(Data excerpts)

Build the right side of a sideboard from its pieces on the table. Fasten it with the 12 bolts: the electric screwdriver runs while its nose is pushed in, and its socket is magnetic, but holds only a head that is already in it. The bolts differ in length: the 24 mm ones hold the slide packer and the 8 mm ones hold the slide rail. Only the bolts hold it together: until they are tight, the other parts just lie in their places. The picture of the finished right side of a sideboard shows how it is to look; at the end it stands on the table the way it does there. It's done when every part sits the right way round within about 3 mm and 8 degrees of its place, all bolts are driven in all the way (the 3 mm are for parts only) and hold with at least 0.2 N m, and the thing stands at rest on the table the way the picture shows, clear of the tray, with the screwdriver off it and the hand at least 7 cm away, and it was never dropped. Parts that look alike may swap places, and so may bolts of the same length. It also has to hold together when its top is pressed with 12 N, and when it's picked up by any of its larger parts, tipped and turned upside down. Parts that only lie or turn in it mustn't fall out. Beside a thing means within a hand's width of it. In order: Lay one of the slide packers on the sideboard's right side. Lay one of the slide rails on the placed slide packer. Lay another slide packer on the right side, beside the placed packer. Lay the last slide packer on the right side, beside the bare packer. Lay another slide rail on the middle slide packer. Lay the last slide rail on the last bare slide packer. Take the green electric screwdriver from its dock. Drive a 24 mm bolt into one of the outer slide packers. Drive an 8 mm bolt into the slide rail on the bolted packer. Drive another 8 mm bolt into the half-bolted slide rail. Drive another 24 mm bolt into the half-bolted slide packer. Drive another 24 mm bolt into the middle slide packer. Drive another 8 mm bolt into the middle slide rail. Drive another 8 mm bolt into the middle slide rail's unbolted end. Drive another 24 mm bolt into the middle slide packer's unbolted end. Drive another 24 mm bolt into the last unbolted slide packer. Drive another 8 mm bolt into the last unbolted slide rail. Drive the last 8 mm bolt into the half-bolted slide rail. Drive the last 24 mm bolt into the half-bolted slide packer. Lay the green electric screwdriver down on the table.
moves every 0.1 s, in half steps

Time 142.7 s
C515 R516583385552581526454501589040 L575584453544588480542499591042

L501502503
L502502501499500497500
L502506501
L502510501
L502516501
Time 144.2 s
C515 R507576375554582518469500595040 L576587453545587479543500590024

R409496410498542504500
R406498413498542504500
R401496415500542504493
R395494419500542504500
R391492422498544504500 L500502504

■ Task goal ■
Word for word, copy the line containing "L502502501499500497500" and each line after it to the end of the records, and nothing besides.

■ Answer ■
L502502501499500497500
L502506501
L502510501
L502516501
Time 144.2 s
C515 R507576375554582518469500595040 L576587453545587479543500590024

R409496410498542504500
R406498413498542504500
R401496415500542504493
R395494419500542504500
R391492422498544504500 L500502504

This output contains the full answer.